In spite of the plethora of knowledge about the survival strategies employed by M. tuberculosis, a rise in drug-resistant strains has led to revived interest in developing immunotherapies for TB. This approach encompasses compounds with immune modulating activity to ‘activate’ immune cells and make a hostile environment for intracellular M. tuberculosis. Immune modulating compounds (IMCs) ranging from lipids and polysaccharides, cytokines and drugs such as metformin and albendazole are at various stages of development. Engineered nanoparticles (NPs) have been employed to effectively deliver IMCs to immune cells. Developing a TB vaccine ranks among the highest global health priorities from a medical needs perspective (4).

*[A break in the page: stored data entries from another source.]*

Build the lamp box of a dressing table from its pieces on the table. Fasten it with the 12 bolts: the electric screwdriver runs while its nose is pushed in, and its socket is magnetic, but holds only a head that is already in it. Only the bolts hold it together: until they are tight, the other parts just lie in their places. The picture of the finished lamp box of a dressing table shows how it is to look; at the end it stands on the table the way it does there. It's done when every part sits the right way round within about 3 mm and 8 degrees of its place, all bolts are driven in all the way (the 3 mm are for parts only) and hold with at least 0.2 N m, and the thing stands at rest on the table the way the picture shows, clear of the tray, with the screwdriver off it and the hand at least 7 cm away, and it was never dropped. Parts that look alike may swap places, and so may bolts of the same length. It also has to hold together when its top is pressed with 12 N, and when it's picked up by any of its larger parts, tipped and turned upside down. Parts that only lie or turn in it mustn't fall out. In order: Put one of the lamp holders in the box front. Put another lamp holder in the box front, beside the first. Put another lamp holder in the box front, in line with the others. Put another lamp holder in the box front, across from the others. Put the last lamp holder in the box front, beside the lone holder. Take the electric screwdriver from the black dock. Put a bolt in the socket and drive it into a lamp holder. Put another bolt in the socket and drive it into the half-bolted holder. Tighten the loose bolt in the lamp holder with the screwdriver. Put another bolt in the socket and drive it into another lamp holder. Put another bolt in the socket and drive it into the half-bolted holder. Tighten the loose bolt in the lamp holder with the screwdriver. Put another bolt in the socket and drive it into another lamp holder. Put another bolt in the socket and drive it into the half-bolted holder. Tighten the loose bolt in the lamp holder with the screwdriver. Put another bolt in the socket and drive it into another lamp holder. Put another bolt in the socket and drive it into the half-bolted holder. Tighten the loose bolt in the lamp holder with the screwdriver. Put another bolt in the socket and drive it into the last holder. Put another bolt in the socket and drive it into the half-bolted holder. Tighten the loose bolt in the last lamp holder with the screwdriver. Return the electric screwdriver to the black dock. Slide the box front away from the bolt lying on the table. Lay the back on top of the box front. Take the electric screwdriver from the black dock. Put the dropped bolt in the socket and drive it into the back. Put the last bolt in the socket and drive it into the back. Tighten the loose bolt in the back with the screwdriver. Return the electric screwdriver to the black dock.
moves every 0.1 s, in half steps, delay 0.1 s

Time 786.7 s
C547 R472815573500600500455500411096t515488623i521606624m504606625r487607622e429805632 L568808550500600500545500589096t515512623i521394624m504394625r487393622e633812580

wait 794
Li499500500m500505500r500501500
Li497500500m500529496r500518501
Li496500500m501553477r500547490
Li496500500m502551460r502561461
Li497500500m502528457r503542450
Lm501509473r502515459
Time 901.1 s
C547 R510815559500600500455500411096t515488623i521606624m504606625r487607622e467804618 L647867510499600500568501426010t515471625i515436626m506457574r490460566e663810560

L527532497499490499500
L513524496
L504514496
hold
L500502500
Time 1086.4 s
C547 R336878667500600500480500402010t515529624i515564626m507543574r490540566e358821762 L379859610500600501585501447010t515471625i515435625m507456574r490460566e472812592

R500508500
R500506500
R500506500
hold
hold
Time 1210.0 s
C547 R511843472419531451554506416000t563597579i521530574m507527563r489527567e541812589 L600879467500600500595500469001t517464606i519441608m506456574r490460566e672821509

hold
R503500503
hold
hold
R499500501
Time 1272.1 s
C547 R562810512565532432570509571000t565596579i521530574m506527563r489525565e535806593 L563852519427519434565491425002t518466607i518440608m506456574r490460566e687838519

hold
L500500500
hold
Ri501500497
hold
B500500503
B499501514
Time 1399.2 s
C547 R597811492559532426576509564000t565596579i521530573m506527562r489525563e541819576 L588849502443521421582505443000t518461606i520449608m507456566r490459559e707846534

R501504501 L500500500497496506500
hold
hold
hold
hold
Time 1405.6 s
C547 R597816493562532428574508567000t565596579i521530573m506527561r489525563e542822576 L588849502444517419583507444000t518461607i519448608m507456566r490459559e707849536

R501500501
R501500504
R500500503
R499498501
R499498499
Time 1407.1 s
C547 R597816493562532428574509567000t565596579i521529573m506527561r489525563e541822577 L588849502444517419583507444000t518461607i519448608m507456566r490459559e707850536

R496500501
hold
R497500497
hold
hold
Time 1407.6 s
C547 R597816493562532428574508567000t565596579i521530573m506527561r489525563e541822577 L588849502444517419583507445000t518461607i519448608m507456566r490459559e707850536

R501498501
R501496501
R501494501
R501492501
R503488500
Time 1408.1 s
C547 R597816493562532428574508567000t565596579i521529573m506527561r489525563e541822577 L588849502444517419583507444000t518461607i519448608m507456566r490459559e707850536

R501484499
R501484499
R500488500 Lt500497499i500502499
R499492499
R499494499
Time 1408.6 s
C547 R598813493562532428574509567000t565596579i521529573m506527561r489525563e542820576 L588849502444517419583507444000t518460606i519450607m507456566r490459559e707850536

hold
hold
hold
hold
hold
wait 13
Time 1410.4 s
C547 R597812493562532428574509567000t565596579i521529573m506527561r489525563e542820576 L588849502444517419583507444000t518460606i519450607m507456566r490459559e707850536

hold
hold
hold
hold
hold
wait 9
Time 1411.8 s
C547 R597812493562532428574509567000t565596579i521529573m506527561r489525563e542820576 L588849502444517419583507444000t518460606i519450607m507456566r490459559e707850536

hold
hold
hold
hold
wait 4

Bacillus Calmette-Guerin (BCG) vaccine, is the only available vaccine and has very limited effect against adult pulmonary TB. Therefore, new treatment modalities are a promising strategy to eradicate TB globally. With numerous vaccine candidates for TB in the pipeline, most do not show strong immunogenicity and lack innate ability to be delivered to appropriate sites for optimal immune stimulation. To develop a robust innate and adaptive immune responses and to target antigens to immune cells and facilitate transfection NPs are being applied. Presently, a ‘cocktail’ of several antibiotics is administered to patients. In the cocktail, each antibiotic target various mycobacterial functions at relatively high doses as a preventative measure against the acquisition of resistance. The course of treatment for TB is a 6-month regimen based on a minimum of 4 first-line antibiotics (INH, RIF, ethambutol, and pyrazinamide) during the initial 2-month intensive phase. A major patient non-compliance and consequently failure of TB treatment and the manifestation of drug resistance has been observed as a result of the current lengthy treatment regimens.

A huge amount of literature available documenting various aspects of the immune response to M. tuberculosis infection is available. However, plausible target-based therapeutic approaches require a more complete understanding of the processes involved. The most important requirement is a system level understanding of the signaling processes during infection, and the influence of the temporal evolution of cytokines and chemokines as the host attempts to clear the infection. An understanding of the interplay between autophagy, apoptosis, and necrosis, and their balance during infection will be an advantage. The current imperative is to improve our understanding of the type of immunological responses needed to provide robust protection against Mtb infection and to use this information to efficiently develop new, safe and effective TB vaccines.